Feb. 26 (Bloomberg) -- Wienerberger AG, the world’s biggest brickmaker, said its fourth-quarter loss almost tripled as it wrote down the value of some units and booked expenses for a cost-cutting program. The shares dropped.
Wienerberger’s net loss widened to 93.7 million euros ($122 million), compared with a restated loss of 33.1 million euros a year earlier, spokesman Klaus Ofner said by phone. The company had 43 million euros of one-time charges last year for measures that will reduce future costs, Wienerberger said in a statement. The shares dropped as much as 5.6 percent in Vienna, the biggest intraday decline in seven months.
“Lower revenues and earnings in the Bricks & Tiles Europe division due to a decline in residential construction throughout Europe” weighed on last year’s result, Chief Executive Officer Heimo Scheuch said in the statement. A “modest recovery” in the U.S. and Wienerberger’s newly acquired plastic pipe unit helped offset that impact, he said.
Wienerberger’s main business depends on European home construction, which shrank 3.5 percent last year and may decline further this year, according to Euroconstruct. New residential construction, the main driver for brick sales, is on a downturn in nearly all European countries, Vienna-based Wienerberger said in November.
The stock traded 3 percent lower at 7.46 euros as of 12:30 p.m. local time.
“We constructed the cost-cutting program that we feel is necessary for this year,” Scheuch said today at a press conference in Vienna. “But I have to say: Who knows what the future brings for beautiful Europe?” .
Since 2009, the company has closed 60 plants, according to the CEO. It currently operates 226 factories. About 630 of its 13,000 employees are being fired in the latest cost-cut program, he said. The company took a charge of 10 million euros for the amortization of goodwill in units in Croatia and Lithuania last year.
Fourth-quarter earnings before interest, tax, depreciation and amortization rose 10 percent to 43.9 million euros, while revenue gained 40 percent to 611.4 million euros, as the consolidation of pipe unit Pipelife and the recovery of residential construction in North America helped, Wienerberger said.
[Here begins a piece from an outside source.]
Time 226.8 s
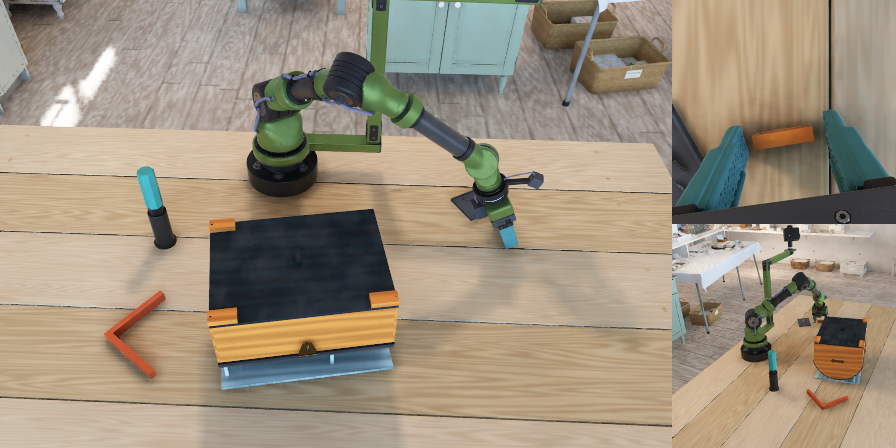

The company expects 2013 Ebitda to rise 14 percent to about 280 million euros, even as its European bricks business shrinks again this year.
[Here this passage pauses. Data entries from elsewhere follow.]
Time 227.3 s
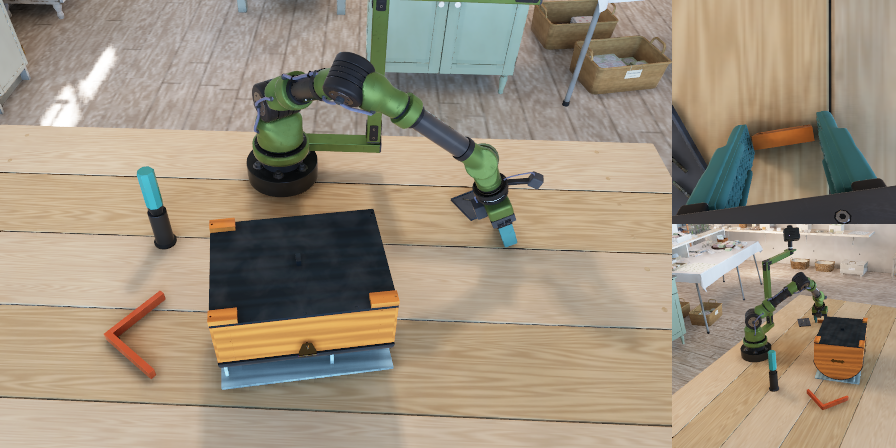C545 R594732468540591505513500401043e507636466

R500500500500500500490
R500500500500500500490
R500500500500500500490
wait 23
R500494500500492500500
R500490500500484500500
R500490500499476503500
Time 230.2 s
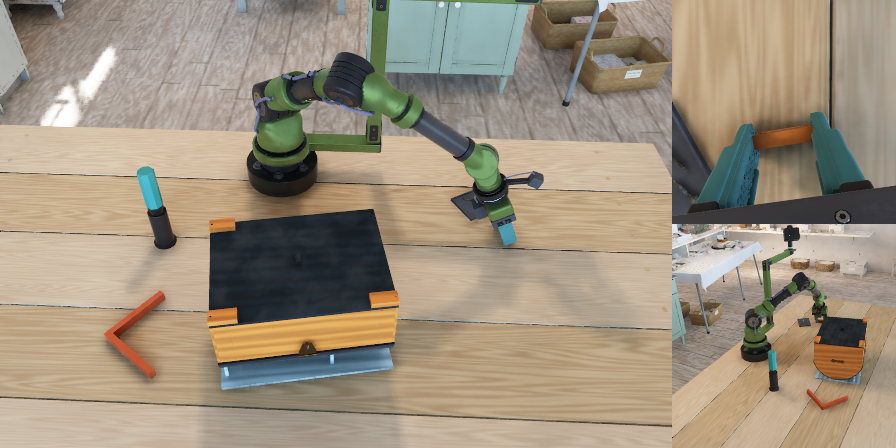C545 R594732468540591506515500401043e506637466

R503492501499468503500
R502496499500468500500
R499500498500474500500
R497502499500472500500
“Guidance is disappointing with outlook comments suggesting markets in Europe remain challenging,” Flor O’Donoghue, an analyst at Dublin-based Davy, said in a note. “We remain cautious on the group.” Analysts expect Wienerberger to report an Ebitda of 283.8 million euros for 2013, according to data compiled by Bloomberg.
Wienerberger restated its 2011 results to reflect changes in accounting rules.
By 2016, the brickmaker plans on selling assets such as shut-down plants and buildings no longer needed worth 100 million euros. Chief Financial Officer Willy Van Riet said Wienerberger is not targeting any big purchases at the moment.
The company is proposing a dividend of 12 cents per share, unchanged from last year. “This is a sign to shareholders that we are confident about future development,” Scheuch said.